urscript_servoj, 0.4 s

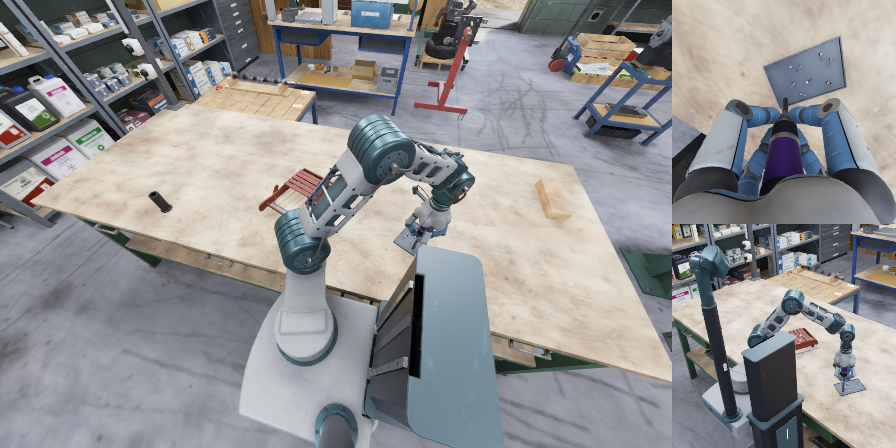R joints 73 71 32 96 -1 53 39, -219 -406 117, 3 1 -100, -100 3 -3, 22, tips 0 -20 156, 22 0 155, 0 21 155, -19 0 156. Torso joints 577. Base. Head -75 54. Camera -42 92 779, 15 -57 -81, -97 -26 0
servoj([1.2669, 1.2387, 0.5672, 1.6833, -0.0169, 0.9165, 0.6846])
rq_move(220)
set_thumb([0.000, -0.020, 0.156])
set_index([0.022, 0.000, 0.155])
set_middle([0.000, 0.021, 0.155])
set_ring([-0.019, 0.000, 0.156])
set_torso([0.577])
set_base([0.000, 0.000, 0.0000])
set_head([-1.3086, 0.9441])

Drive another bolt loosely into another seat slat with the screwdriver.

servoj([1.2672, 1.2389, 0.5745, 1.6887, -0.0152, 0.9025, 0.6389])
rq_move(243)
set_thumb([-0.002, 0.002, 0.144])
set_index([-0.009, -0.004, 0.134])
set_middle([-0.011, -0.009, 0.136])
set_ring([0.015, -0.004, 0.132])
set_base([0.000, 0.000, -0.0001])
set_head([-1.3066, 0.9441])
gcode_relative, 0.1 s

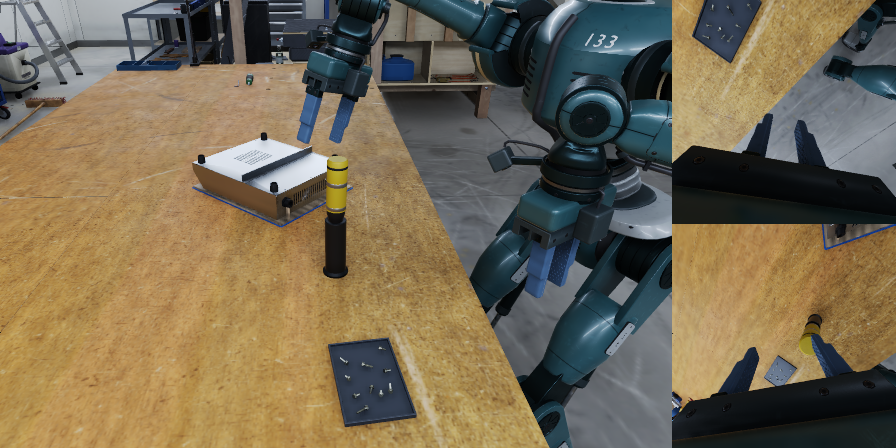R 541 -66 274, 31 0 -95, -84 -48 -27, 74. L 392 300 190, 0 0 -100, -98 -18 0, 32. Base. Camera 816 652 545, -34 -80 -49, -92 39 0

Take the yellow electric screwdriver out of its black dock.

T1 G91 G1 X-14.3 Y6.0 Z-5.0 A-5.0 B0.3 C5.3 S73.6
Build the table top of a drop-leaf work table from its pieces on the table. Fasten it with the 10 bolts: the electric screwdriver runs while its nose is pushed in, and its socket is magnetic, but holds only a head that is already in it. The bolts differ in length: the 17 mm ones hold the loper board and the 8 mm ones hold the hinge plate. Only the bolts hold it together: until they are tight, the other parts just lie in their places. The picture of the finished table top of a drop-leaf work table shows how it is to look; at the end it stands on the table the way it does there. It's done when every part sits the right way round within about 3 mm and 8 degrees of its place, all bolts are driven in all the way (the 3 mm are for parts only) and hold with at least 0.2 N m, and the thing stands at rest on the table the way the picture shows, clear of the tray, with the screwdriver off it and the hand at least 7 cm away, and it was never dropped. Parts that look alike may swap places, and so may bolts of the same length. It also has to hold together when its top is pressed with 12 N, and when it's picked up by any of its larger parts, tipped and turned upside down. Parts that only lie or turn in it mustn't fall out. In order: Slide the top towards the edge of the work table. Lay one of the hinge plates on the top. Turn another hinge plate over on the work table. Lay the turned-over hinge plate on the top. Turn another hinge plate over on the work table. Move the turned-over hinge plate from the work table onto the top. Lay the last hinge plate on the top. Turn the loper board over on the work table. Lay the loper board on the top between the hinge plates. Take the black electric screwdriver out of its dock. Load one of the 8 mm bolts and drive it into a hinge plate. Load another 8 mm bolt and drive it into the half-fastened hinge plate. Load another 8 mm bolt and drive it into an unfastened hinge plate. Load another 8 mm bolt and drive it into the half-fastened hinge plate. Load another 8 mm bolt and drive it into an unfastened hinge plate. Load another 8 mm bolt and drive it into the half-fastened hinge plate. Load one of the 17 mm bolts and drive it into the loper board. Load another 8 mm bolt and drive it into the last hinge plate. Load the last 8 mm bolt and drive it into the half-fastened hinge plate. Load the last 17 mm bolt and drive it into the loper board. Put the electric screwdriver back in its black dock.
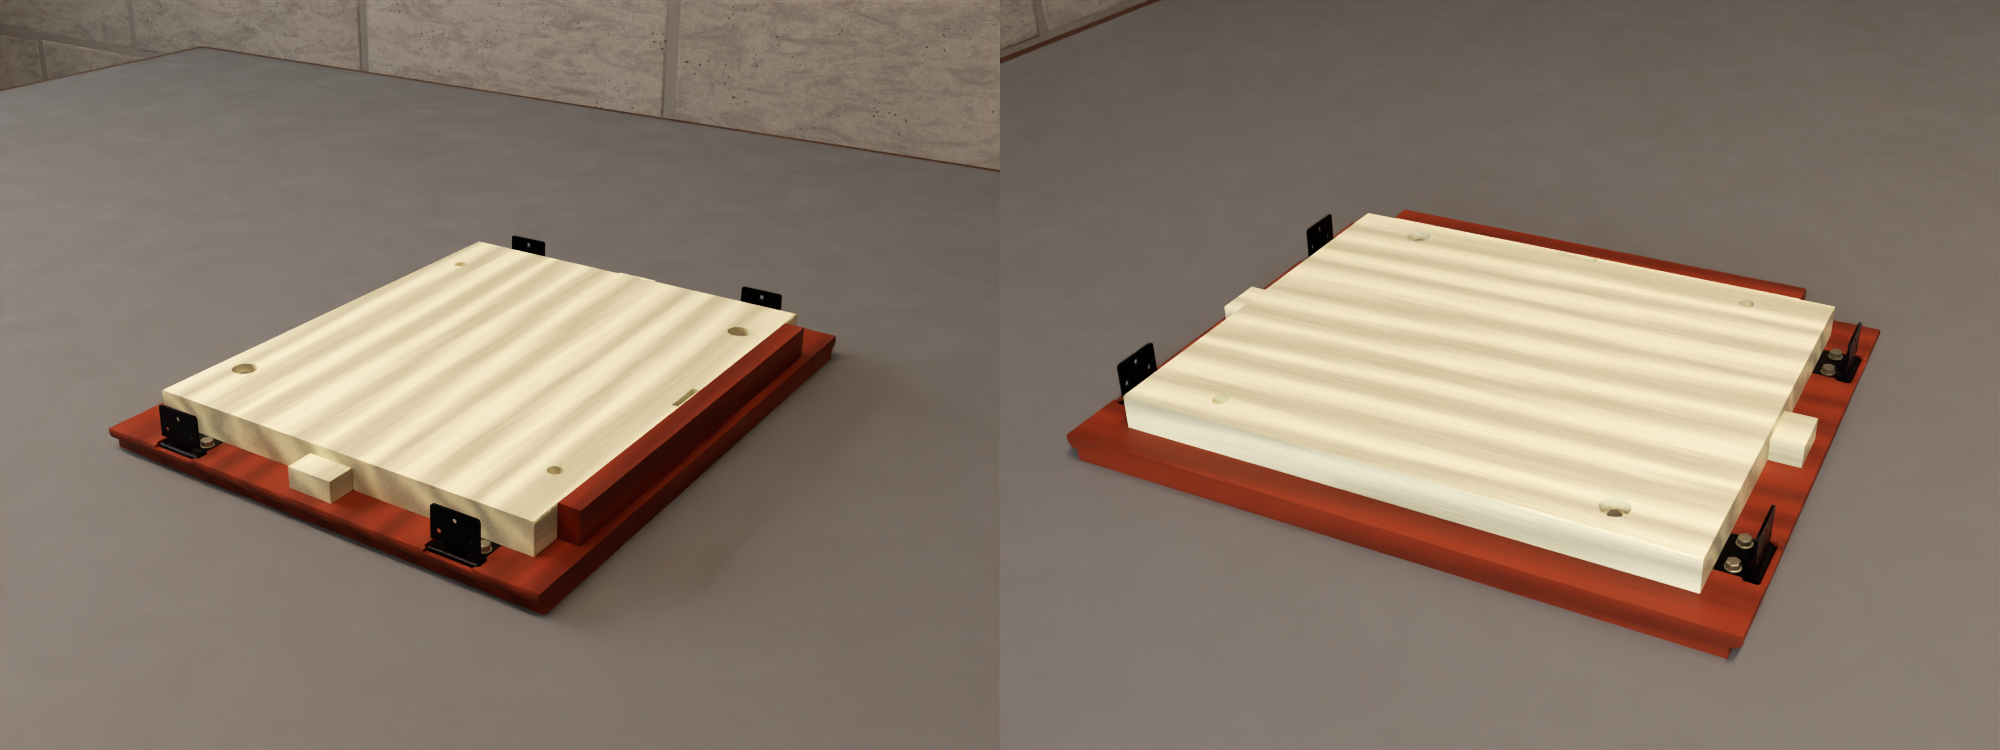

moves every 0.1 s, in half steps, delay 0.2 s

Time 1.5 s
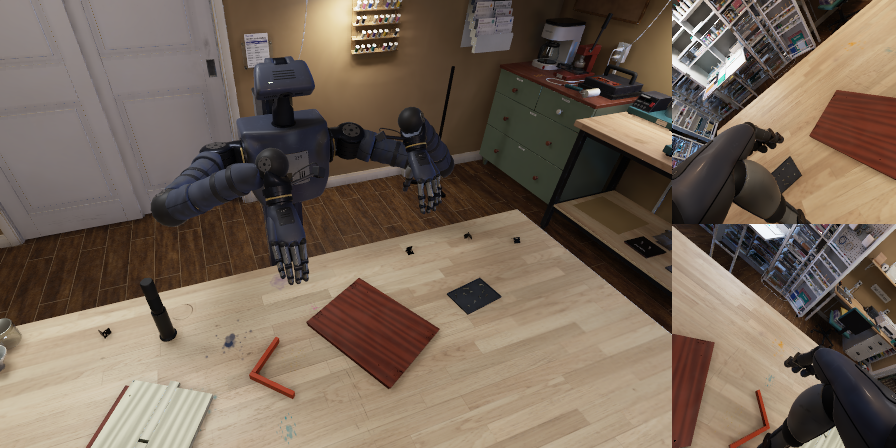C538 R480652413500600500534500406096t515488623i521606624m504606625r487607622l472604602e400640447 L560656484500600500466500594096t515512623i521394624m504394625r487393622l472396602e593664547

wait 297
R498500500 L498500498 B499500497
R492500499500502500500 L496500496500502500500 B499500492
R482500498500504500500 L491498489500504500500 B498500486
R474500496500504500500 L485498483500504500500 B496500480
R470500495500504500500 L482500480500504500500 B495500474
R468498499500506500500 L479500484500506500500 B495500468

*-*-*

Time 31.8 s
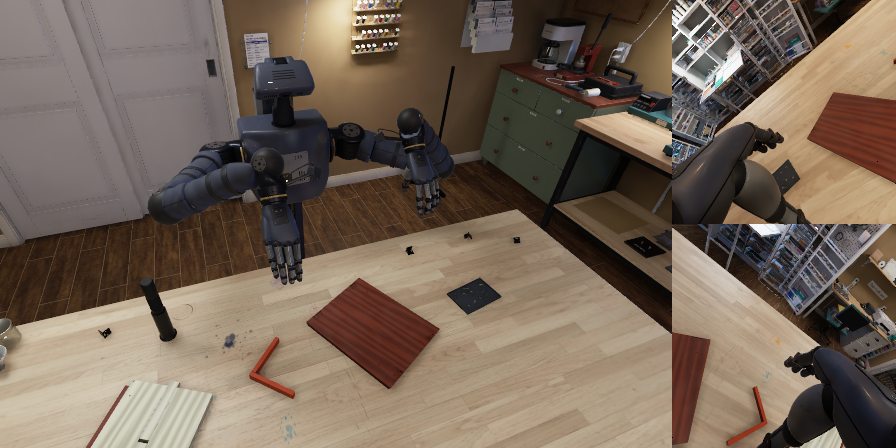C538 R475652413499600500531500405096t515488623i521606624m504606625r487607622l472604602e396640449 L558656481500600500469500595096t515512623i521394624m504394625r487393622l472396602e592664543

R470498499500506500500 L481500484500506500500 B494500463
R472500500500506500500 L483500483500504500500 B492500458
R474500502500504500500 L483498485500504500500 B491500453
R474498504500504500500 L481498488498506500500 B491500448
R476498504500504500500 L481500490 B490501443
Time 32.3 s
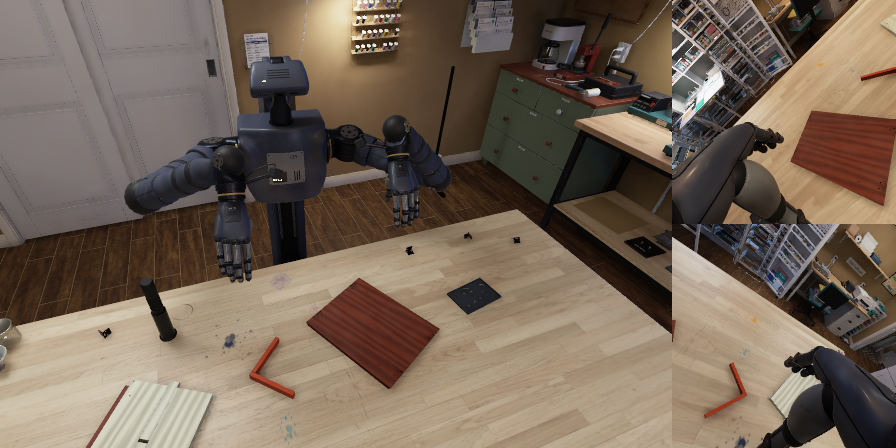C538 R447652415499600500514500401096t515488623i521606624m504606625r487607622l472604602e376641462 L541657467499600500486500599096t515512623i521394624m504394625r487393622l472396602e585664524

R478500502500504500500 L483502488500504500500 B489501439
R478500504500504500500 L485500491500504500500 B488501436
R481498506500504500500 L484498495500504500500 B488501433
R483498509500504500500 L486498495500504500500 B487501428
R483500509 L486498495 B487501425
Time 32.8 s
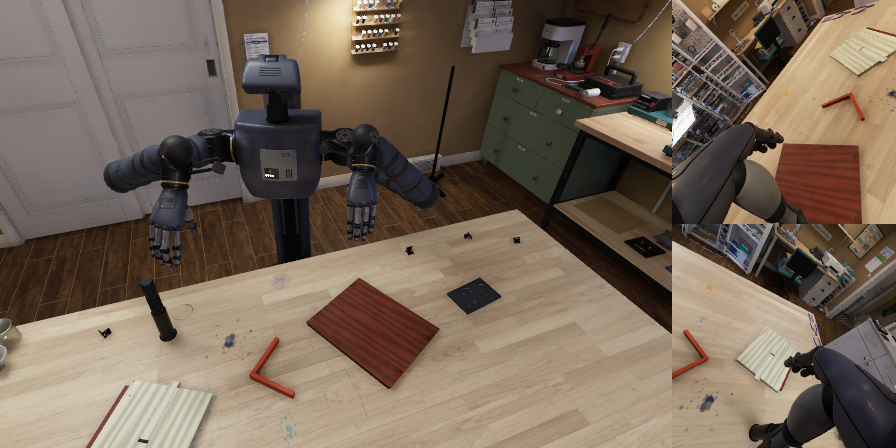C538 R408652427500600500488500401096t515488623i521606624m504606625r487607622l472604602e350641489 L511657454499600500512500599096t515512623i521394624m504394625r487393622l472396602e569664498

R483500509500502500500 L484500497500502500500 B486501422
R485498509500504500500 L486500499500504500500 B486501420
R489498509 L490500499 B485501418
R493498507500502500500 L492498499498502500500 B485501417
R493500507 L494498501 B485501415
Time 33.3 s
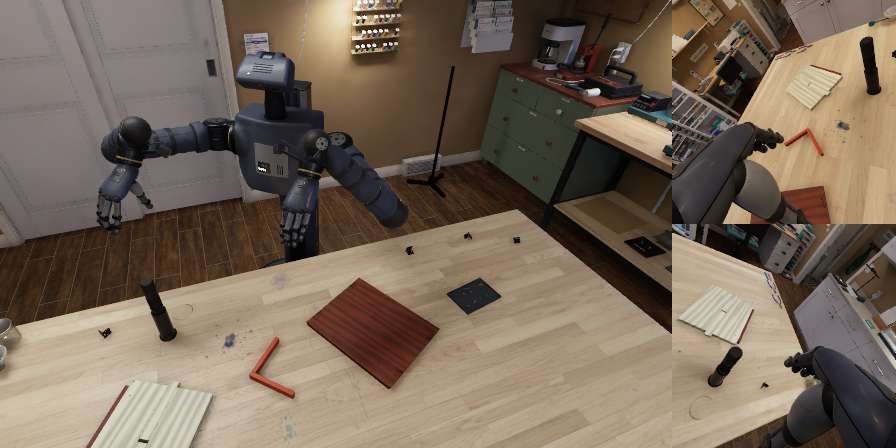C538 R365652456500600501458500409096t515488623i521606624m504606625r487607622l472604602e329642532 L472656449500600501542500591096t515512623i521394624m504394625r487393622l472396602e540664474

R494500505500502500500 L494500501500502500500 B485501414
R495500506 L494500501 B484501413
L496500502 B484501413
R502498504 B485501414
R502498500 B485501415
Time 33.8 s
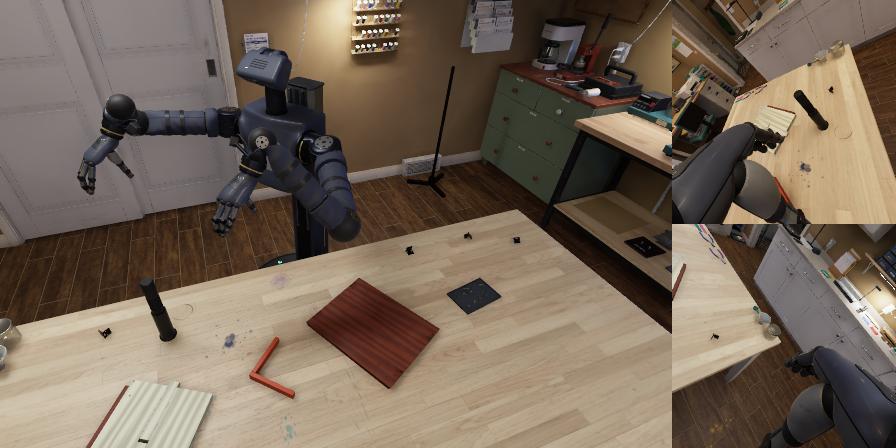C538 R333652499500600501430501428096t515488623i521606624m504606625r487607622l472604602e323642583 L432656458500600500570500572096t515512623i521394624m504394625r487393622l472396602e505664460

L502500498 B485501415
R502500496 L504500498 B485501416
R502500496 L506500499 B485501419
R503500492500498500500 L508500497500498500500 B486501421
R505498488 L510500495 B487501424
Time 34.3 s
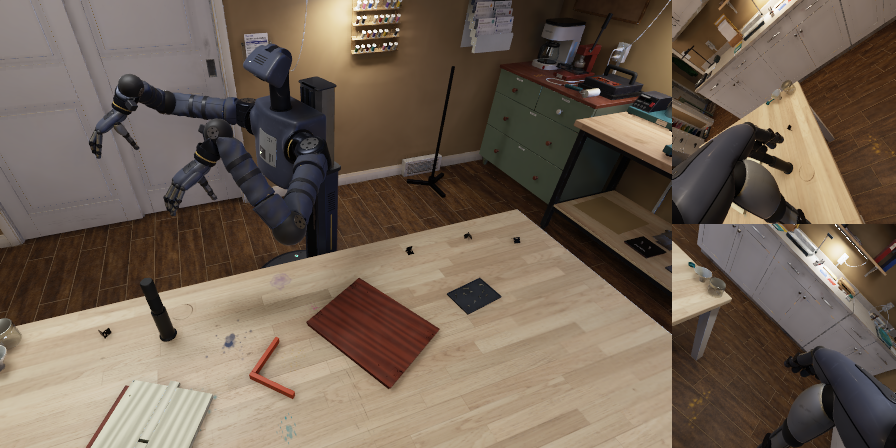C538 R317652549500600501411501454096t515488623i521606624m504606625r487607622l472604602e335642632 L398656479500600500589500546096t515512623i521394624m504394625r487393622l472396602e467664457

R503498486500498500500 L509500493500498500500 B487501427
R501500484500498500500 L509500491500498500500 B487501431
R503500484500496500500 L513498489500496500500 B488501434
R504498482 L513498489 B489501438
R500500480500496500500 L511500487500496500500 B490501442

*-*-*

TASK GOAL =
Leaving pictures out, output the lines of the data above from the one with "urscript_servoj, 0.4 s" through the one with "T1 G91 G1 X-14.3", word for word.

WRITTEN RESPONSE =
urscript_servoj, 0.4 s

R joints 73 71 32 96 -1 53 39, -219 -406 117, 3 1 -100, -100 3 -3, 22, tips 0 -20 156, 22 0 155, 0 21 155, -19 0 156. Torso joints 577. Base. Head -75 54. Camera -42 92 779, 15 -57 -81, -97 -26 0
servoj([1.2669, 1.2387, 0.5672, 1.6833, -0.0169, 0.9165, 0.6846])
rq_move(220)
set_thumb([0.000, -0.020, 0.156])
set_index([0.022, 0.000, 0.155])
set_middle([0.000, 0.021, 0.155])
set_ring([-0.019, 0.000, 0.156])
set_torso([0.577])
set_base([0.000, 0.000, 0.0000])
set_head([-1.3086, 0.9441])

Drive another bolt loosely into another seat slat with the screwdriver.

servoj([1.2672, 1.2389, 0.5745, 1.6887, -0.0152, 0.9025, 0.6389])
rq_move(243)
set_thumb([-0.002, 0.002, 0.144])
set_index([-0.009, -0.004, 0.134])
set_middle([-0.011, -0.009, 0.136])
set_ring([0.015, -0.004, 0.132])
set_base([0.000, 0.000, -0.0001])
set_head([-1.3066, 0.9441])
gcode_relative, 0.1 s

R 541 -66 274, 31 0 -95, -84 -48 -27, 74. L 392 300 190, 0 0 -100, -98 -18 0, 32. Base. Camera 816 652 545, -34 -80 -49, -92 39 0

Take the yellow electric screwdriver out of its black dock.

T1 G91 G1 X-14.3 Y6.0 Z-5.0 A-5.0 B0.3 C5.3 S73.6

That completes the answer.